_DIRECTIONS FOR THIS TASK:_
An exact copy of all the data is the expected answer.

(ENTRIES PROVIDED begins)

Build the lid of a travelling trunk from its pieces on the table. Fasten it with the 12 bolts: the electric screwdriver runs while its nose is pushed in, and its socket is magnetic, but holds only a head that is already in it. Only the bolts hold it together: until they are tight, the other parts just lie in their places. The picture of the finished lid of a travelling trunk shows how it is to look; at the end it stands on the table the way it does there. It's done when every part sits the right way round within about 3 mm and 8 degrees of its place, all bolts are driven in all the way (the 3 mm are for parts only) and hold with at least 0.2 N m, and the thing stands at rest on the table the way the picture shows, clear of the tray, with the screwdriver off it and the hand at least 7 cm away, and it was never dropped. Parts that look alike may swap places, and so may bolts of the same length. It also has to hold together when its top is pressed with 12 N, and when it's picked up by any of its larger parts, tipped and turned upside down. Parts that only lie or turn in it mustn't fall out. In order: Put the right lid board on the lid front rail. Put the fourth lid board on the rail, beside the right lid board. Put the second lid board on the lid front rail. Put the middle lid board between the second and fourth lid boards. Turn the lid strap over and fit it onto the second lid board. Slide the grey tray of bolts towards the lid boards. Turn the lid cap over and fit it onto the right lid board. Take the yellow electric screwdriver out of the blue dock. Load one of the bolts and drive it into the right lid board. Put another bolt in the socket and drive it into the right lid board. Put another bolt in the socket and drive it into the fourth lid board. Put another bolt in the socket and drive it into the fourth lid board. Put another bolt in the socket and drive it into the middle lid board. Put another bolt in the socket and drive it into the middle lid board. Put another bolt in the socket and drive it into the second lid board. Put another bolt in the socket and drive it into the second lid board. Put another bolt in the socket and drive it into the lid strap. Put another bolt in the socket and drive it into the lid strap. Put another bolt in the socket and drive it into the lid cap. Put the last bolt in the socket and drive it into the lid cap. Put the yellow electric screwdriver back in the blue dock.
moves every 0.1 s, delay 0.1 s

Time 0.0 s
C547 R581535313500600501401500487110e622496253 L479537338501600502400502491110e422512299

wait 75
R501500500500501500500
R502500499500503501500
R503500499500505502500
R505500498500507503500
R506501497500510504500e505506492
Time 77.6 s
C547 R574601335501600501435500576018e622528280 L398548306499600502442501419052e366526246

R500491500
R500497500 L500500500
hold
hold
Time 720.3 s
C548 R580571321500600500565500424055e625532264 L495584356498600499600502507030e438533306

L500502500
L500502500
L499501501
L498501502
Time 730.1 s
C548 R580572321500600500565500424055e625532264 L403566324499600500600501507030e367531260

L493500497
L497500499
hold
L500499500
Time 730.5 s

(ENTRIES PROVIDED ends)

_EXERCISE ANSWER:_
Build the lid of a travelling trunk from its pieces on the table. Fasten it with the 12 bolts: the electric screwdriver runs while its nose is pushed in, and its socket is magnetic, but holds only a head that is already in it. Only the bolts hold it together: until they are tight, the other parts just lie in their places. The picture of the finished lid of a travelling trunk shows how it is to look; at the end it stands on the table the way it does there. It's done when every part sits the right way round within about 3 mm and 8 degrees of its place, all bolts are driven in all the way (the 3 mm are for parts only) and hold with at least 0.2 N m, and the thing stands at rest on the table the way the picture shows, clear of the tray, with the screwdriver off it and the hand at least 7 cm away, and it was never dropped. Parts that look alike may swap places, and so may bolts of the same length. It also has to hold together when its top is pressed with 12 N, and when it's picked up by any of its larger parts, tipped and turned upside down. Parts that only lie or turn in it mustn't fall out. In order: Put the right lid board on the lid front rail. Put the fourth lid board on the rail, beside the right lid board. Put the second lid board on the lid front rail. Put the middle lid board between the second and fourth lid boards. Turn the lid strap over and fit it onto the second lid board. Slide the grey tray of bolts towards the lid boards. Turn the lid cap over and fit it onto the right lid board. Take the yellow electric screwdriver out of the blue dock. Load one of the bolts and drive it into the right lid board. Put another bolt in the socket and drive it into the right lid board. Put another bolt in the socket and drive it into the fourth lid board. Put another bolt in the socket and drive it into the fourth lid board. Put another bolt in the socket and drive it into the middle lid board. Put another bolt in the socket and drive it into the middle lid board. Put another bolt in the socket and drive it into the second lid board. Put another bolt in the socket and drive it into the second lid board. Put another bolt in the socket and drive it into the lid strap. Put another bolt in the socket and drive it into the lid strap. Put another bolt in the socket and drive it into the lid cap. Put the last bolt in the socket and drive it into the lid cap. Put the yellow electric screwdriver back in the blue dock.
moves every 0.1 s, delay 0.1 s

Time 0.0 s
C547 R581535313500600501401500487110e622496253 L479537338501600502400502491110e422512299

wait 75
R501500500500501500500
R502500499500503501500
R503500499500505502500
R505500498500507503500
R506501497500510504500e505506492
Time 77.6 s
C547 R574601335501600501435500576018e622528280 L398548306499600502442501419052e366526246

R500491500
R500497500 L500500500
hold
hold
Time 720.3 s
C548 R580571321500600500565500424055e625532264 L495584356498600499600502507030e438533306

L500502500
L500502500
L499501501
L498501502
Time 730.1 s
C548 R580572321500600500565500424055e625532264 L403566324499600500600501507030e367531260

L493500497
L497500499
hold
L500499500
Time 730.5 s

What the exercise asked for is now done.